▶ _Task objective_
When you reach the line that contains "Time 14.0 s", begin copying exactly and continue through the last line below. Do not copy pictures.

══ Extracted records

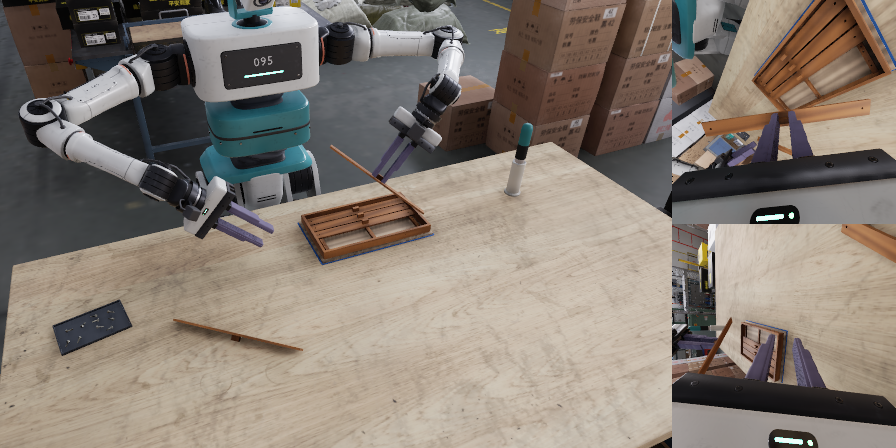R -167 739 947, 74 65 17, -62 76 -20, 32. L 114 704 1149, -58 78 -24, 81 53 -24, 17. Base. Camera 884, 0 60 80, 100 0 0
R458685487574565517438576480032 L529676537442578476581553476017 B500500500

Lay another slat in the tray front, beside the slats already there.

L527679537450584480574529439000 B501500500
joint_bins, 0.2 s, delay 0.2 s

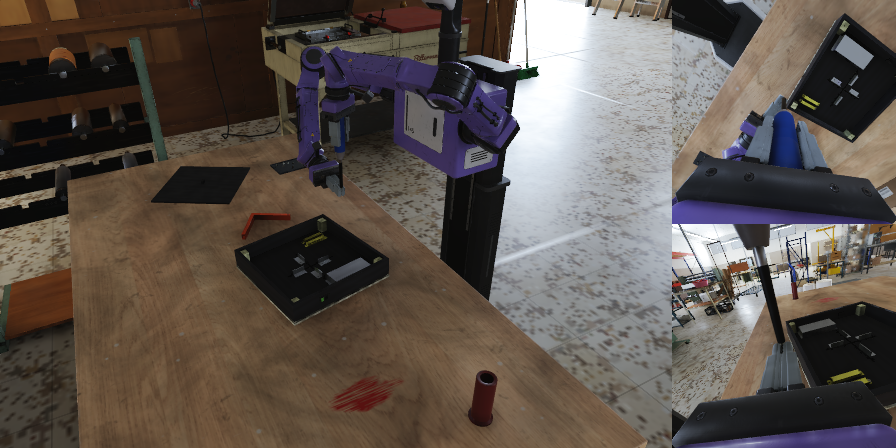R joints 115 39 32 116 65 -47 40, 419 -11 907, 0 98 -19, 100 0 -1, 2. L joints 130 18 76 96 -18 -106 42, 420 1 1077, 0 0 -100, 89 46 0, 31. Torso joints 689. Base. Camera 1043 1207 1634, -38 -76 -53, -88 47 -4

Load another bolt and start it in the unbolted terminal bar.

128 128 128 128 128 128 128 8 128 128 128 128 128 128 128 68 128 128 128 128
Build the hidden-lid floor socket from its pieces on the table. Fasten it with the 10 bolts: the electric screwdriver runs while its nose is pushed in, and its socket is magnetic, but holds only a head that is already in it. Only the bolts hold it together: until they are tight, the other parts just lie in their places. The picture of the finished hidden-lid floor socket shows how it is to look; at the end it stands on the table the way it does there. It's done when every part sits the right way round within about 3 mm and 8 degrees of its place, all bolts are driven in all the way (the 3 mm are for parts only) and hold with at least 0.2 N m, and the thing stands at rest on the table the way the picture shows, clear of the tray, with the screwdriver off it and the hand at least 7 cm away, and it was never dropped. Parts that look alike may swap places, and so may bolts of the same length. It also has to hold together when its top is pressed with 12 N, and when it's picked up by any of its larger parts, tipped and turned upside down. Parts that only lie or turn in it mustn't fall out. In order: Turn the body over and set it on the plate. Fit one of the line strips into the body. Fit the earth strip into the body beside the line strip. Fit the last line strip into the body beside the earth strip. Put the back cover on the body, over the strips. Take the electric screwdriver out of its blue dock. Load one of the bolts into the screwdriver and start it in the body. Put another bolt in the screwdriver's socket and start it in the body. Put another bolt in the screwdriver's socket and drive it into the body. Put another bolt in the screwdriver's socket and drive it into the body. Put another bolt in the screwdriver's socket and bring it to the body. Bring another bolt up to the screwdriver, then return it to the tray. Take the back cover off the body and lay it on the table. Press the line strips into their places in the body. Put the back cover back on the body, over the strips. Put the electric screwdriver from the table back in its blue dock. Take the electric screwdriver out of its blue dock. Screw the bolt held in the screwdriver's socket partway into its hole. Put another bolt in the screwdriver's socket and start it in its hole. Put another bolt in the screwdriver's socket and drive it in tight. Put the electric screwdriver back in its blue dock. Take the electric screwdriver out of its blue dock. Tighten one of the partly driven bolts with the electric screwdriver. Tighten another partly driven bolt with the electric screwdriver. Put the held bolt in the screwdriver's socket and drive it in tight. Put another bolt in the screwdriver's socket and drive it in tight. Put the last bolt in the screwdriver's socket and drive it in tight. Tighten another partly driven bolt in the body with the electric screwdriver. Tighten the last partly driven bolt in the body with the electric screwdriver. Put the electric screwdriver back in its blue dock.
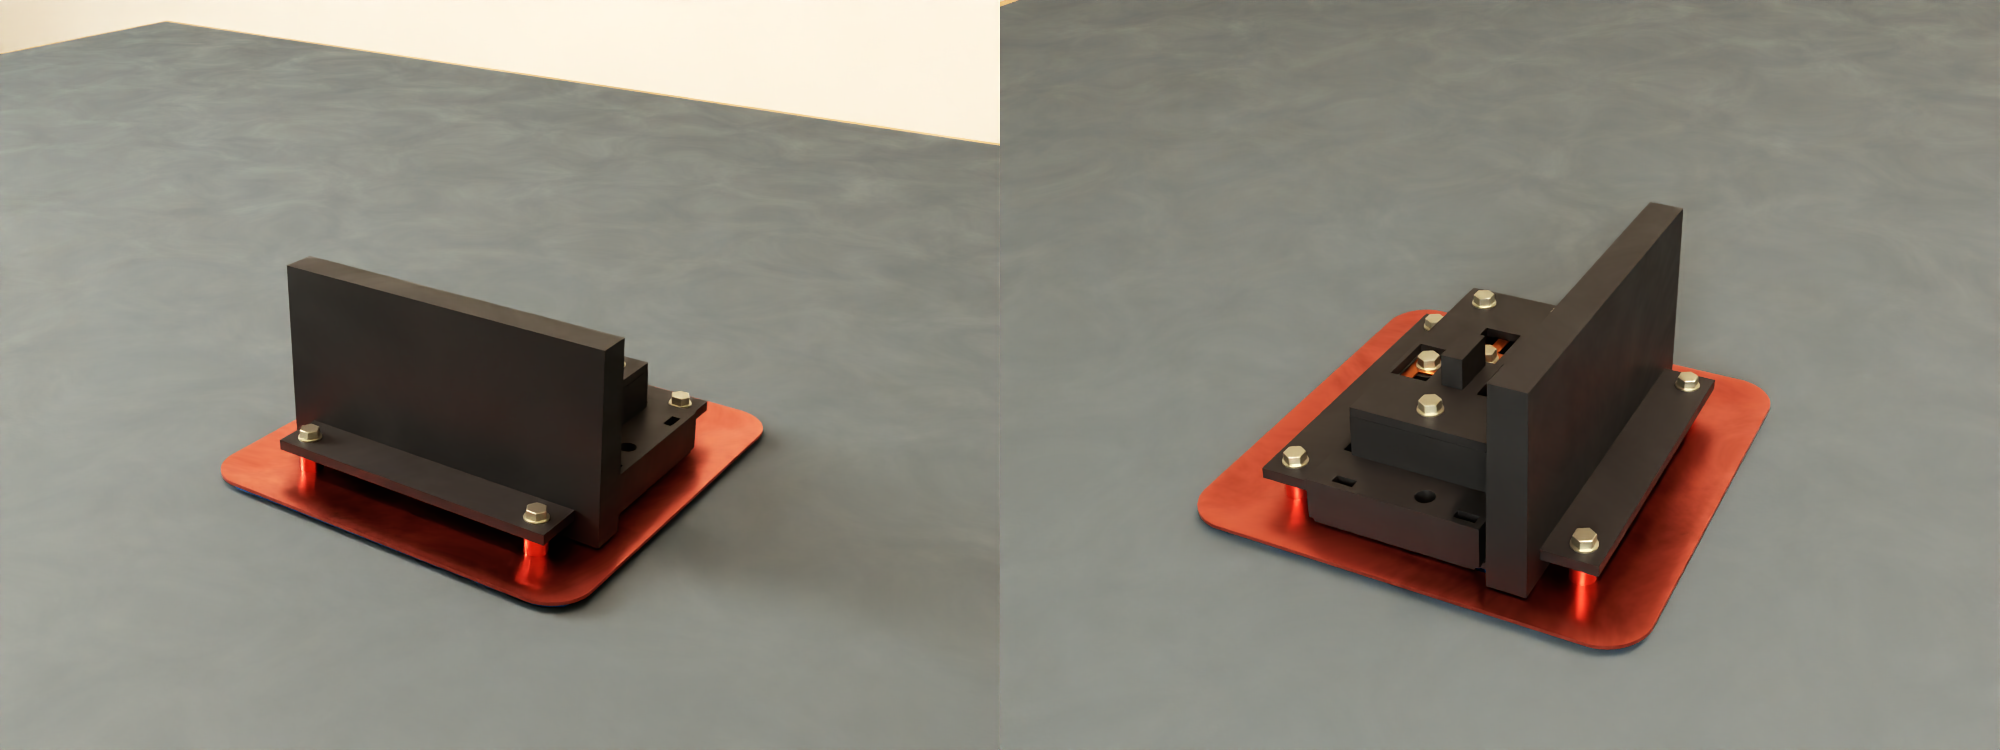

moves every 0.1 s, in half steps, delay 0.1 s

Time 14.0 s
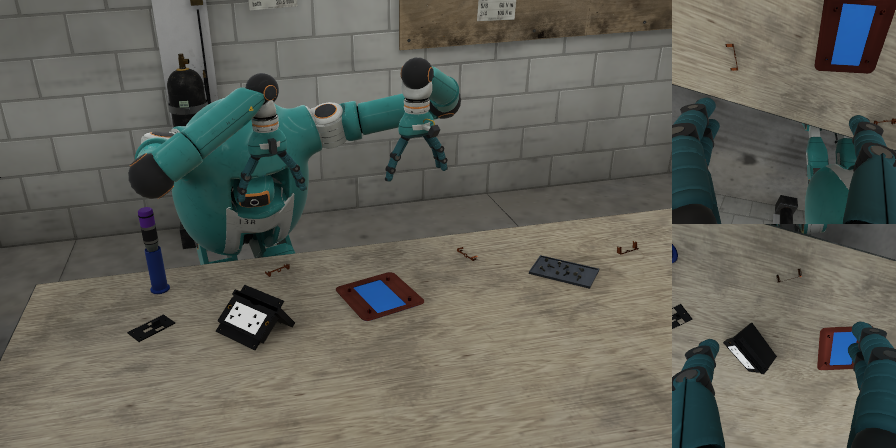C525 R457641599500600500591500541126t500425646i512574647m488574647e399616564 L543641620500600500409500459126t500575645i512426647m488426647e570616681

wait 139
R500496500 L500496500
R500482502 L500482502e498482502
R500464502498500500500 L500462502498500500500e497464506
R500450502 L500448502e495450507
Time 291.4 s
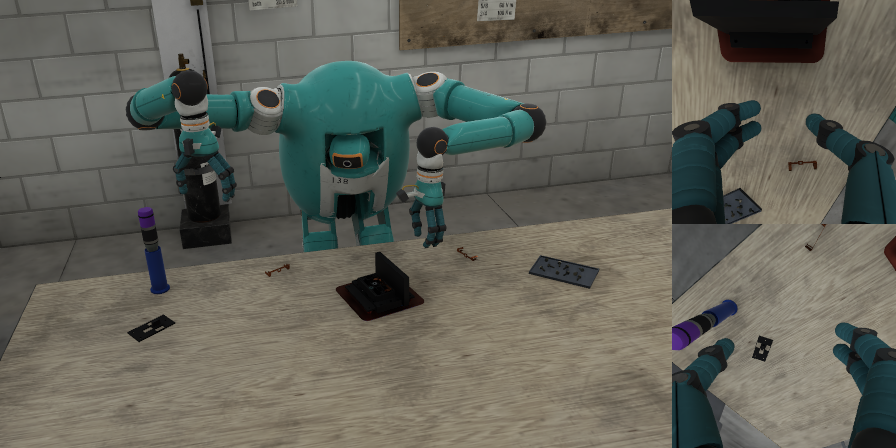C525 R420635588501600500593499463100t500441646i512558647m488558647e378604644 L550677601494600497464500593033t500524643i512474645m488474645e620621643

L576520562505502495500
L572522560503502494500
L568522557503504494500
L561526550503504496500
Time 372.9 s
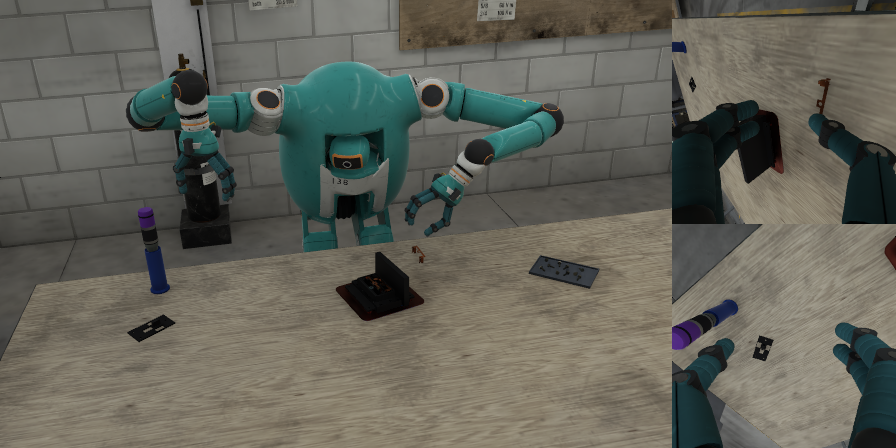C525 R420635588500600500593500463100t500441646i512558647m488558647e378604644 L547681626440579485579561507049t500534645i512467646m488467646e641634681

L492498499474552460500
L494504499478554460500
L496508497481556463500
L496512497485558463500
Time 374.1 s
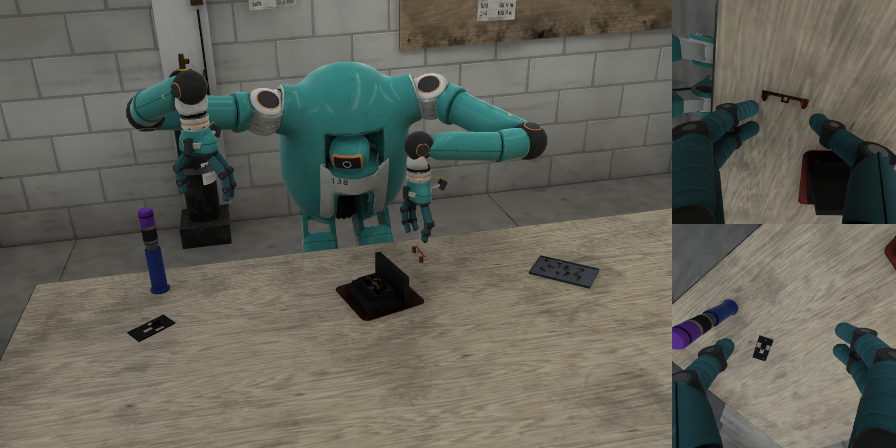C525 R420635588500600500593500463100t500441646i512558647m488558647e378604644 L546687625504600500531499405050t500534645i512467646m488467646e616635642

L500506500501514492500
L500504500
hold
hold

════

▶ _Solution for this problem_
Time 14.0 s
C525 R457641599500600500591500541126t500425646i512574647m488574647e399616564 L543641620500600500409500459126t500575645i512426647m488426647e570616681

wait 139
R500496500 L500496500
R500482502 L500482502e498482502
R500464502498500500500 L500462502498500500500e497464506
R500450502 L500448502e495450507
Time 291.4 s
C525 R420635588501600500593499463100t500441646i512558647m488558647e378604644 L550677601494600497464500593033t500524643i512474645m488474645e620621643

L576520562505502495500
L572522560503502494500
L568522557503504494500
L561526550503504496500
Time 372.9 s
C525 R420635588500600500593500463100t500441646i512558647m488558647e378604644 L547681626440579485579561507049t500534645i512467646m488467646e641634681

L492498499474552460500
L494504499478554460500
L496508497481556463500
L496512497485558463500
Time 374.1 s
C525 R420635588500600500593500463100t500441646i512558647m488558647e378604644 L546687625504600500531499405050t500534645i512467646m488467646e616635642

L500506500501514492500
L500504500
hold
hold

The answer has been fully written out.